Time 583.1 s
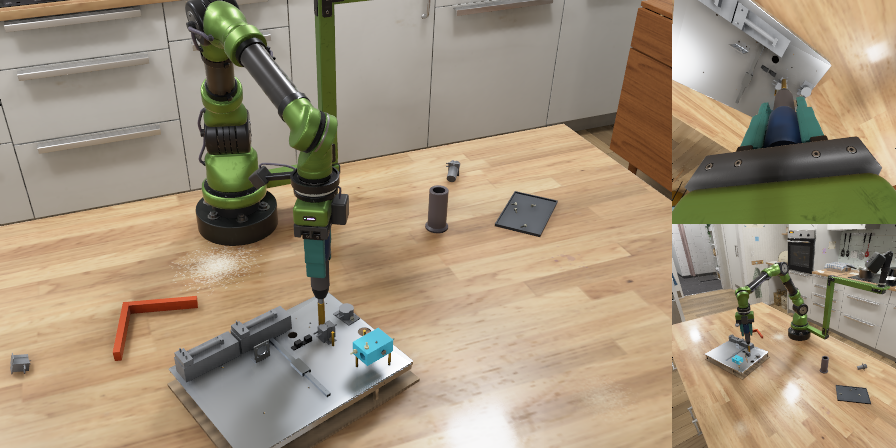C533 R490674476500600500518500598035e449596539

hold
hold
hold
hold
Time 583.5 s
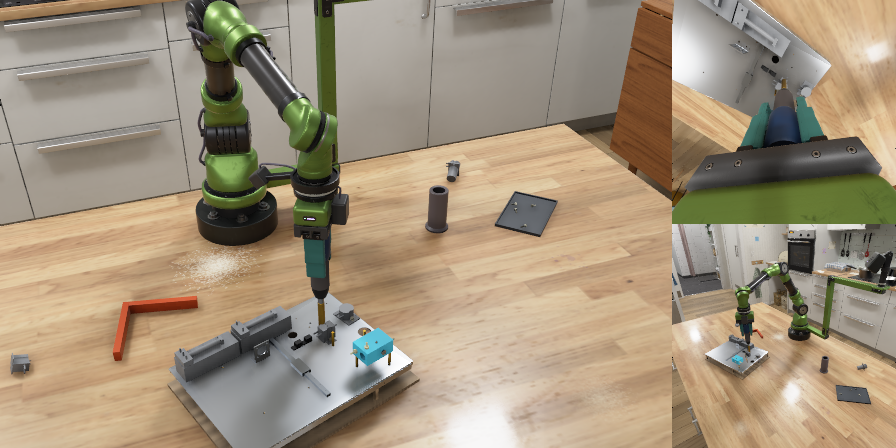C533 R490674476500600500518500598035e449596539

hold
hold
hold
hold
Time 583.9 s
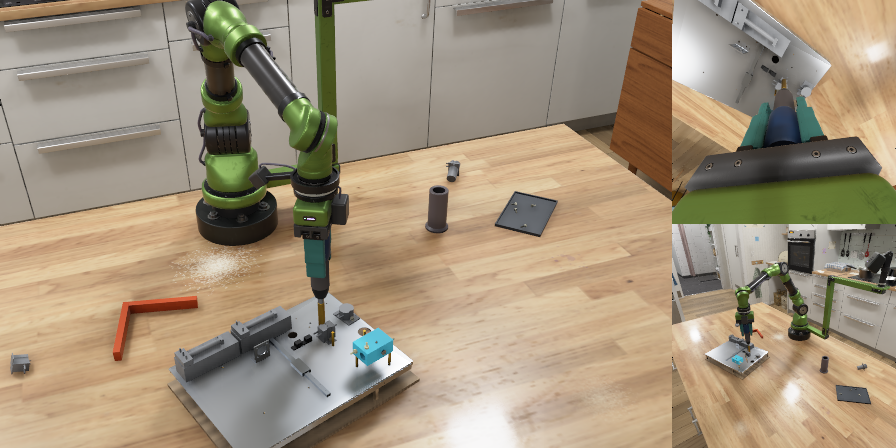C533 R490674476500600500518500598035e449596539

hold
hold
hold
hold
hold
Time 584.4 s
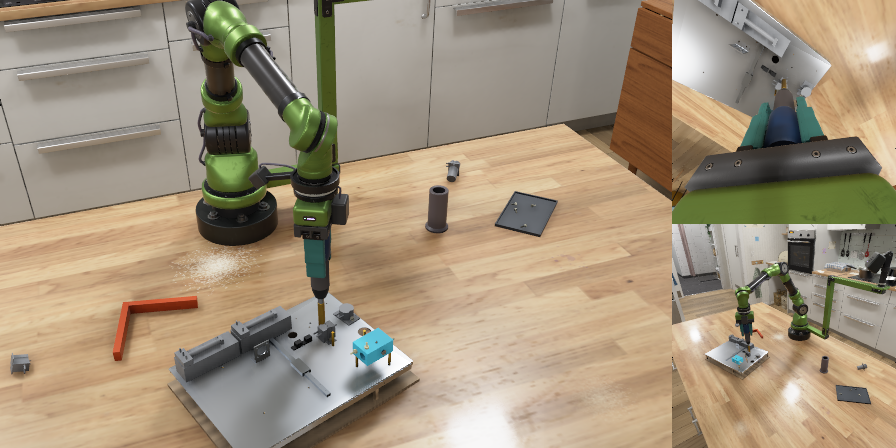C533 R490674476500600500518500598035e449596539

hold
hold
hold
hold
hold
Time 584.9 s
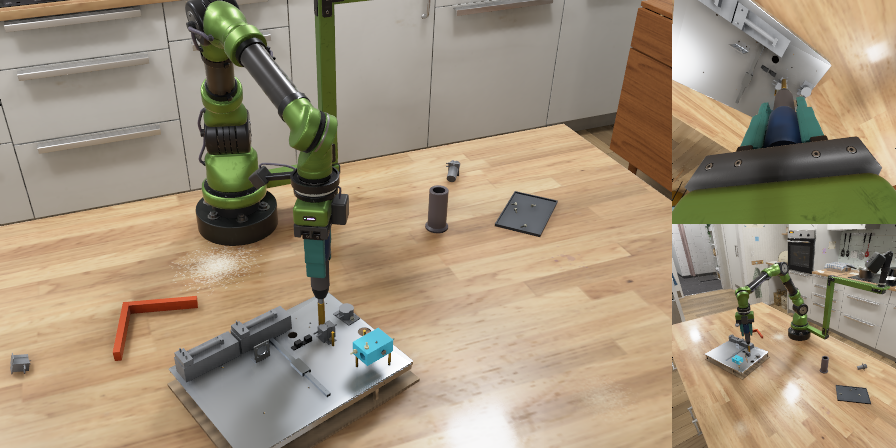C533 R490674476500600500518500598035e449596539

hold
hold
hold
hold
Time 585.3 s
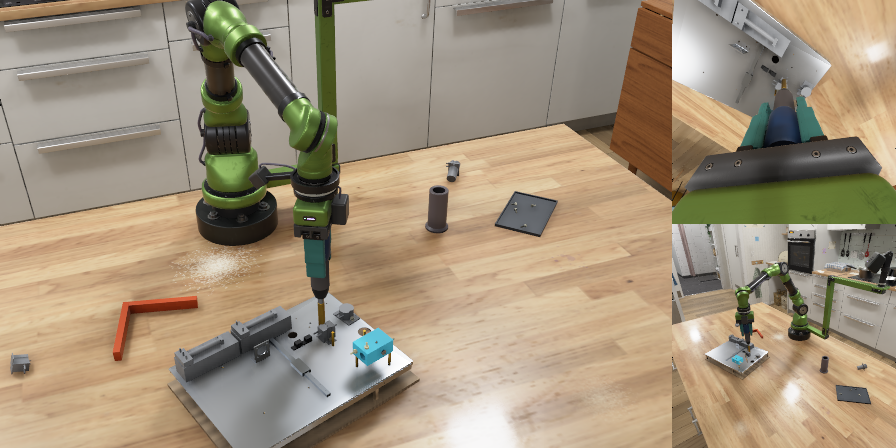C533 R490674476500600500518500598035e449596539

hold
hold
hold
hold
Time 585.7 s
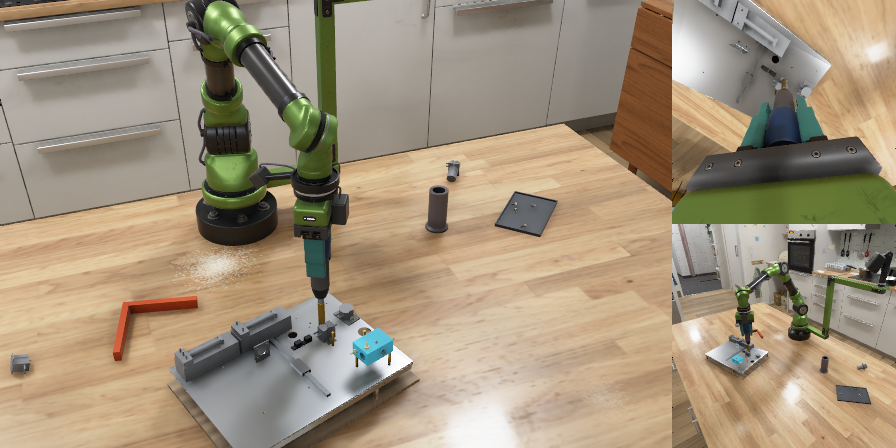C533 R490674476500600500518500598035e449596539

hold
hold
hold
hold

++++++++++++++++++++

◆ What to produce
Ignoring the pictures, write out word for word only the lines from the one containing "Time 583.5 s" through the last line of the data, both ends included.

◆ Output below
Time 583.5 s
C533 R490674476500600500518500598035e449596539

hold
hold
hold
hold
Time 583.9 s
C533 R490674476500600500518500598035e449596539

hold
hold
hold
hold
hold
Time 584.4 s
C533 R490674476500600500518500598035e449596539

hold
hold
hold
hold
hold
Time 584.9 s
C533 R490674476500600500518500598035e449596539

hold
hold
hold
hold
Time 585.3 s
C533 R490674476500600500518500598035e449596539

hold
hold
hold
hold
Time 585.7 s
C533 R490674476500600500518500598035e449596539

hold
hold
hold
hold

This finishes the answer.